Большое стадо скота немцы согнали к селу Верхояровка и расстреляли из пулеметов.
В последние часы пребывания в Пирятине гитлеровцы взорвали и подожгли все большие дома, уничтожили электростанцию, две паровые мельницы, кожевенный завод, детские ясли, здание горсовета, больницу, кирпичный завод, городской банк, кинотеатр, две школы, церковь. Взорвали колхозные тракторы, сожгли в скирдах хлеб.
Оставляя город, фашистские солдаты бегали по улицам с факелами и поджигали дома. Горожан, посмевших спасать от пожара свои жилища, расстреливали из автоматов. Гитлеровцы выискивали людей в погребах, стреляли в них. В лесу Замостище, вблизи города, поймали скрывавшихся от расправы двадцать мужчин и подростков и тут же прикончили их.
Такую же картину погрома застали через три дня в Переяславе: ныне — Переяслав-Хмельницкий. Приехали мы в истерзанный город рано утром и начали готовить очередной выпуск газеты. Однако работу прервала бомбежка, загнавшая нас в укрытия. Между двумя налетами немецких самолетов выехали из центра города на окраину. И вовремя: вторая волна «хейнкелей» обрушила на центральные улицы новый бомбовый груз, хотя в городе наших войск уже не было — они продвинулись к Днепру.
И здесь мы увидели пожарища: на месте сгоревших домов торчали лишь печи. И здесь услышали ужасающие рассказы о расправах над мирным населением, о рвах, забитых телами погибших. Даже своих прислужников-полицаев фашисты расстреляли!
Оставшиеся в живых переяславцы семьями кочевали за чертой города, хоронились в перелесках и буераках. Но не все ушли. Кое-кто из горожан прятался в ямах и щелях, вырытых на скорую руку. Как только вражеские самолеты уходили, люди вылезали из своих укрытий.
Один старик — маленький, сгорбленный, в зимней шапке-ушанке — все кружил и кружил у разрушенной хаты, останавливался над трупами сестры, коровы и теленка, всплескивал руками и причитал:
— Ой, лышенько… Ой, лышенько…
Раздавленный горем, с помраченным умом, он уже не страшился бомбежки…

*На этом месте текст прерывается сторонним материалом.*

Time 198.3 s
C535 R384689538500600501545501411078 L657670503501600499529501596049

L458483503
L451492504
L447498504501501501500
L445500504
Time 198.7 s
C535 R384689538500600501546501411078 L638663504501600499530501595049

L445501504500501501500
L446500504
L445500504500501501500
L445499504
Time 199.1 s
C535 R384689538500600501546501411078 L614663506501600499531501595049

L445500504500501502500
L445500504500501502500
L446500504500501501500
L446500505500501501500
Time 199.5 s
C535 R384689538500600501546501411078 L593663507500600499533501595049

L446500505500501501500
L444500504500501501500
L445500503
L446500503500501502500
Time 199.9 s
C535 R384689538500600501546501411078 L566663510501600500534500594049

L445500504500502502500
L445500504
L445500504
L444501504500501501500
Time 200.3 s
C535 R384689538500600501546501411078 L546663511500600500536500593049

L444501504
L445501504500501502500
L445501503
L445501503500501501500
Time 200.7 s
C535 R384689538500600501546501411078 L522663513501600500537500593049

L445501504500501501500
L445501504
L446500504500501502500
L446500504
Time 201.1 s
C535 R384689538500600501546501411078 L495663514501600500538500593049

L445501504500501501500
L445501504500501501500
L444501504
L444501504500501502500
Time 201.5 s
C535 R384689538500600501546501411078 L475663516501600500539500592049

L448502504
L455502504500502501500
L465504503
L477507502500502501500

Исторически сложилось представление о том, что войну все-таки ведут армии, что в сражении гибнут ее непосредственные участники — воины. Само по себе это бедствие. Но чтобы солдат убивал беззащитных женщин и детей! Кто же они, эти душегубы? Что породило на свет эту ораву убийц?
В юности я зачитывался Гёте, Шиллером, Гейне. В школьных и вузовских учебниках то и дело встречались имена великих немецких ученых. Музыка Баха, Генделя, Гайдна очаровывала и нас, русских. Германия дала миру Маркса, Энгельса. Немецкая нация пробуждала уважение к ней. Как же получилось, что она пренебрегла всем этим достоянием и породила изуверскую идеологию фашизма?

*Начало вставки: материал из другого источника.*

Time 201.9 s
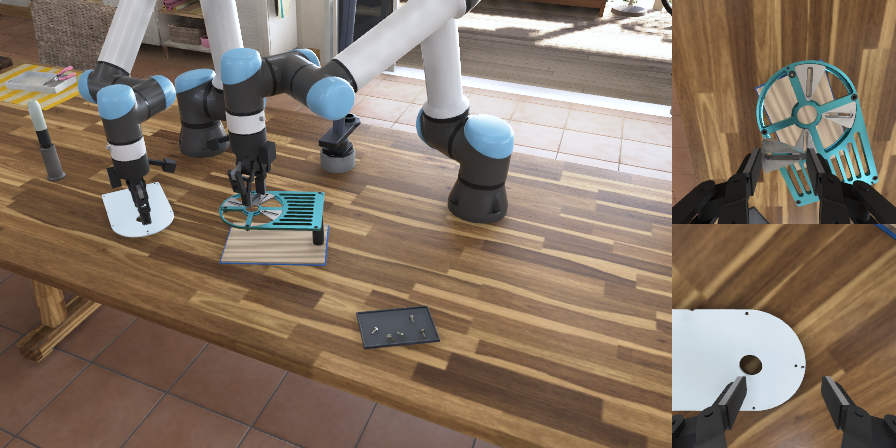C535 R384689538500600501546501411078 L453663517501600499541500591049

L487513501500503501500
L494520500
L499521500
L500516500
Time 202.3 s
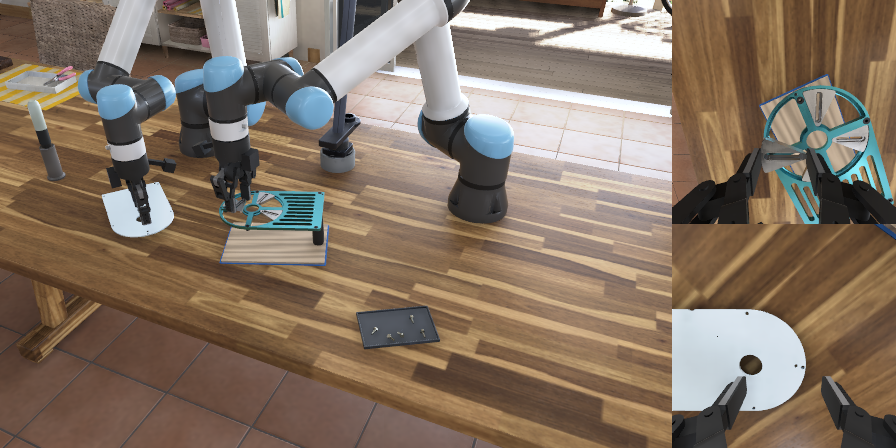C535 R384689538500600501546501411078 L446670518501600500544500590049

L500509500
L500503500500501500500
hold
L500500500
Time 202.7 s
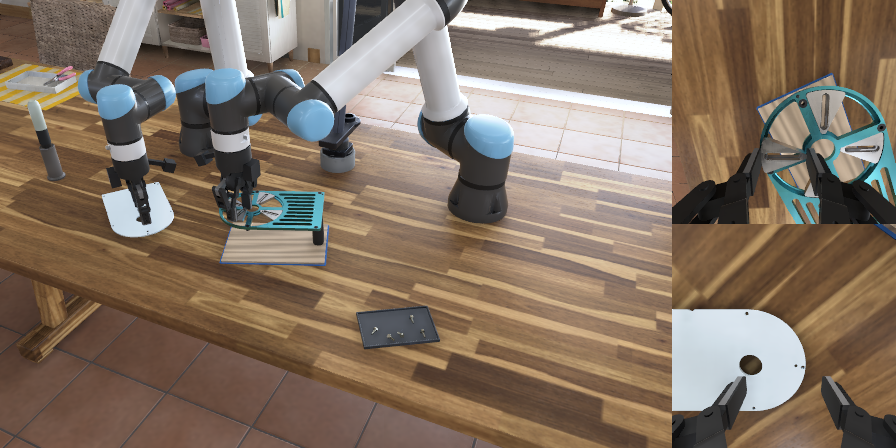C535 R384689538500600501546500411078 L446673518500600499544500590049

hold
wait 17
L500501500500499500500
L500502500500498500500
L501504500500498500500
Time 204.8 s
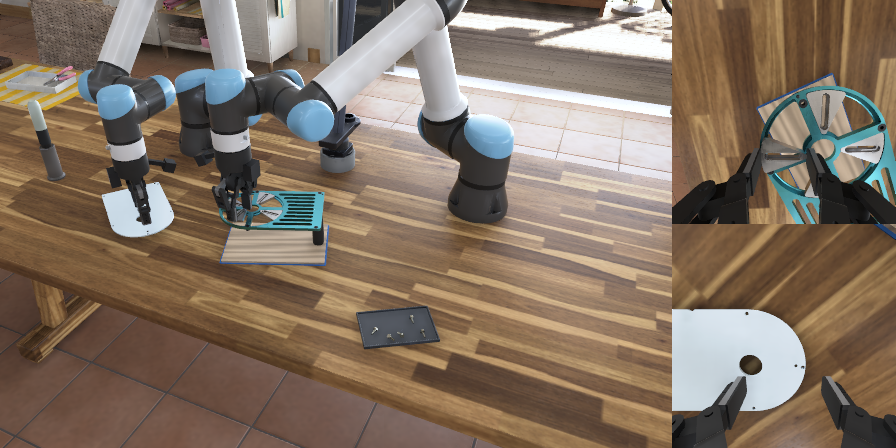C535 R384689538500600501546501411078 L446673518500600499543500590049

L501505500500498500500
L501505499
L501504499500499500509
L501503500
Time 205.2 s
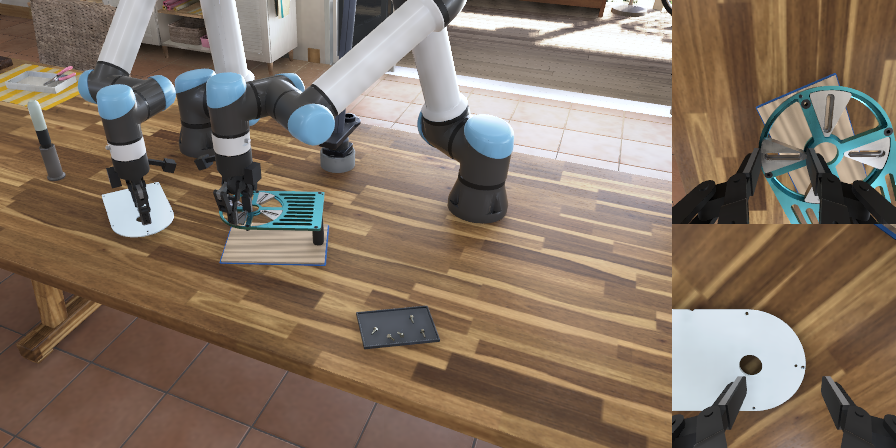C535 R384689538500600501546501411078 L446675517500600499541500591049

Может быть, не совсем справедливо, но тогда слово «фашист» мы отождествляли со словом «немец». Потому что видели: одетые в солдатскую униформу немцы, в массе своей одурманенные гнусной идеологией расового презрения к другим народам, были беспощадны.

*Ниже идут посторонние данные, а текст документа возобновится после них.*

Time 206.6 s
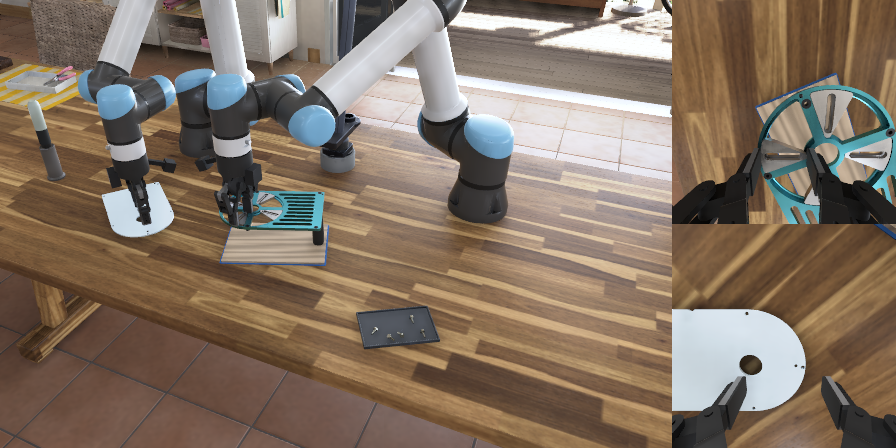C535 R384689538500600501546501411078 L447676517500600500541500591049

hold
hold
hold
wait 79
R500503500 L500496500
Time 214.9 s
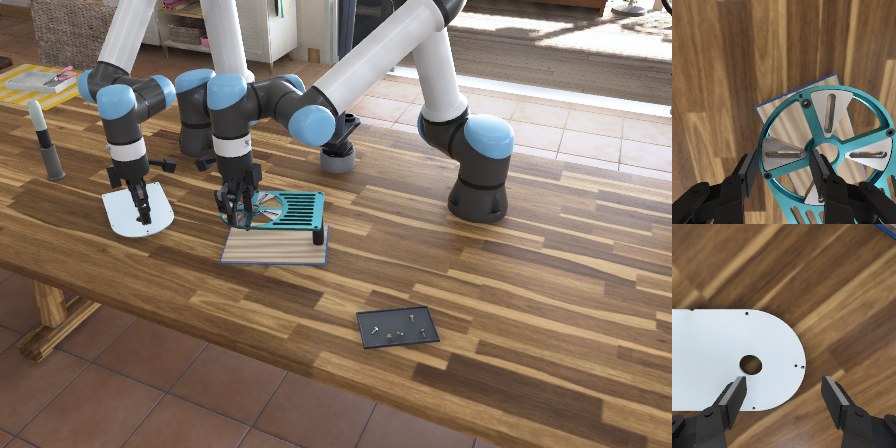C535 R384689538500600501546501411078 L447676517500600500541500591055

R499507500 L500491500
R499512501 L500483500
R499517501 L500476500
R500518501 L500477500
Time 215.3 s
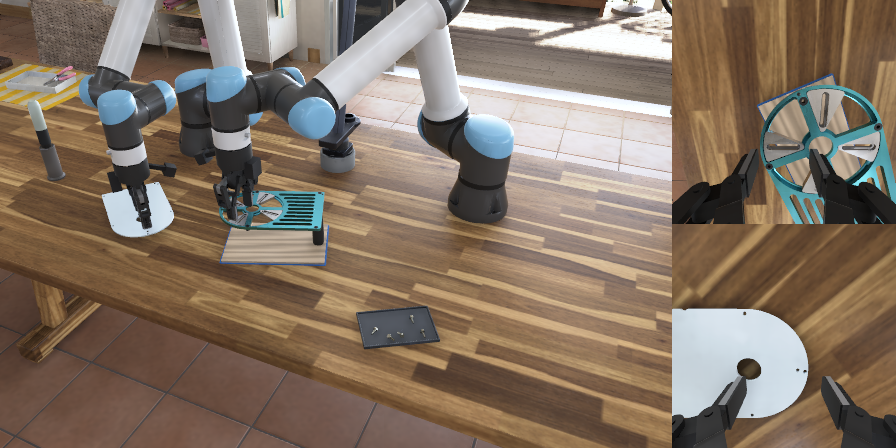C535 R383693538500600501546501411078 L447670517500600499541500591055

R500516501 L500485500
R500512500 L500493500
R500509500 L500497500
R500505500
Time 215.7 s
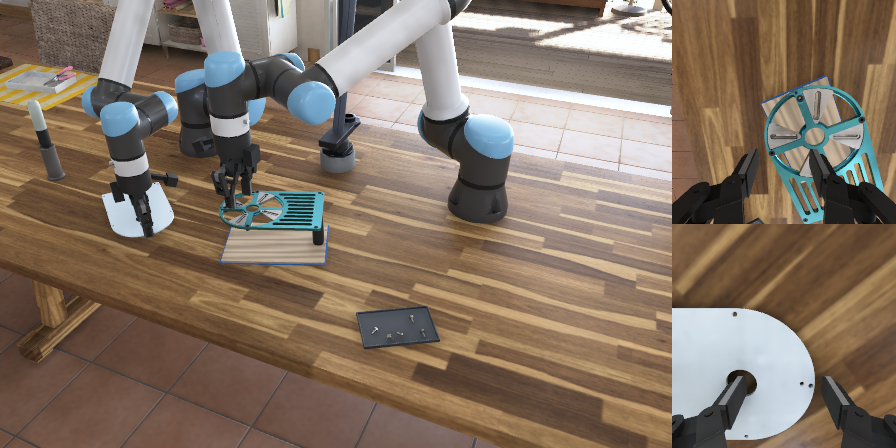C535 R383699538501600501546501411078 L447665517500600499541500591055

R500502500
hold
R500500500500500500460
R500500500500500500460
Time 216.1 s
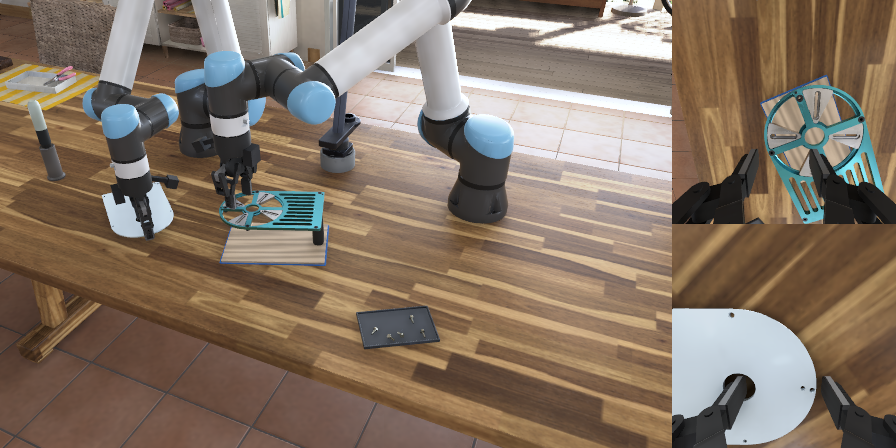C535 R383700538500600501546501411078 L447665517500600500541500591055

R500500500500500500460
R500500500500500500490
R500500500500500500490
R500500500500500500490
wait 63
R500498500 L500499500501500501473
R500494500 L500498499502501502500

По прошествии многих лет приходишь к выводу — история в чем-то повторяется. Нам, солдатам Великой Отечественной, казалось: с фашизмом покончено, возврата к нему не будет. Но время свидетельствует — человеконенавистническая мораль, увы, процветает и в наши дни. В ином виде, в другой форме. Но суть осталась прежней. И более грозной! На карту ставится уже не свобода того или иного народа, а сама жизнь на планете.